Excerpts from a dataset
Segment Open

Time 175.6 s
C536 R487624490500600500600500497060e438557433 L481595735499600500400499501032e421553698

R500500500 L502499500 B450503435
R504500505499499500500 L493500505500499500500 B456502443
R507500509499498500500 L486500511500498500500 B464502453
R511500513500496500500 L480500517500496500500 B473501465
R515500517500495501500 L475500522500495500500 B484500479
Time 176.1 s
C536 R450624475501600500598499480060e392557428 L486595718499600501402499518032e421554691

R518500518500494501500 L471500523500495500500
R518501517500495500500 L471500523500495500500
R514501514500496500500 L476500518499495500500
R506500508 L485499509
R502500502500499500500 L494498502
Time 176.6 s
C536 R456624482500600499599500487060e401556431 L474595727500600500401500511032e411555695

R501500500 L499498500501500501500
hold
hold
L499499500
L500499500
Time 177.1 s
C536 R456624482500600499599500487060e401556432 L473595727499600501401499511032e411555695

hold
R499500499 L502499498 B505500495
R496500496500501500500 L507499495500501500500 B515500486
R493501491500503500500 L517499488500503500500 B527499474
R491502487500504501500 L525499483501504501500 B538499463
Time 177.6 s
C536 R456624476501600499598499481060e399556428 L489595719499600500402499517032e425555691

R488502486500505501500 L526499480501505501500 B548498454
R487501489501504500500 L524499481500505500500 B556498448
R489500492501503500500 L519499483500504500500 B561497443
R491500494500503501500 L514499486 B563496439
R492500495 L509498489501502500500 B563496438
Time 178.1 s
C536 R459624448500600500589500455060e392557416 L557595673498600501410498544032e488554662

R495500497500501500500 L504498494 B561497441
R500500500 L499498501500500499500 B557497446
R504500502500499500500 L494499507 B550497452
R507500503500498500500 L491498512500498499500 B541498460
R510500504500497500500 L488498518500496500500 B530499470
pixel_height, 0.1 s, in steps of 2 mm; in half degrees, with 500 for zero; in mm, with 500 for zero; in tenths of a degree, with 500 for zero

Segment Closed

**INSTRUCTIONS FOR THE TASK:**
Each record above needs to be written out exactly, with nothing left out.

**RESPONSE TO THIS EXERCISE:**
Time 175.6 s
C536 R487624490500600500600500497060e438557433 L481595735499600500400499501032e421553698

R500500500 L502499500 B450503435
R504500505499499500500 L493500505500499500500 B456502443
R507500509499498500500 L486500511500498500500 B464502453
R511500513500496500500 L480500517500496500500 B473501465
R515500517500495501500 L475500522500495500500 B484500479
Time 176.1 s
C536 R450624475501600500598499480060e392557428 L486595718499600501402499518032e421554691

R518500518500494501500 L471500523500495500500
R518501517500495500500 L471500523500495500500
R514501514500496500500 L476500518499495500500
R506500508 L485499509
R502500502500499500500 L494498502
Time 176.6 s
C536 R456624482500600499599500487060e401556431 L474595727500600500401500511032e411555695

R501500500 L499498500501500501500
hold
hold
L499499500
L500499500
Time 177.1 s
C536 R456624482500600499599500487060e401556432 L473595727499600501401499511032e411555695

hold
R499500499 L502499498 B505500495
R496500496500501500500 L507499495500501500500 B515500486
R493501491500503500500 L517499488500503500500 B527499474
R491502487500504501500 L525499483501504501500 B538499463
Time 177.6 s
C536 R456624476501600499598499481060e399556428 L489595719499600500402499517032e425555691

R488502486500505501500 L526499480501505501500 B548498454
R487501489501504500500 L524499481500505500500 B556498448
R489500492501503500500 L519499483500504500500 B561497443
R491500494500503501500 L514499486 B563496439
R492500495 L509498489501502500500 B563496438
Time 178.1 s
C536 R459624448500600500589500455060e392557416 L557595673498600501410498544032e488554662

R495500497500501500500 L504498494 B561497441
R500500500 L499498501500500499500 B557497446
R504500502500499500500 L494499507 B550497452
R507500503500498500500 L491498512500498499500 B541498460
R510500504500497500500 L488498518500496500500 B530499470
pixel_height, 0.1 s, in steps of 2 mm; in half degrees, with 500 for zero; in mm, with 500 for zero; in tenths of a degree, with 500 for zero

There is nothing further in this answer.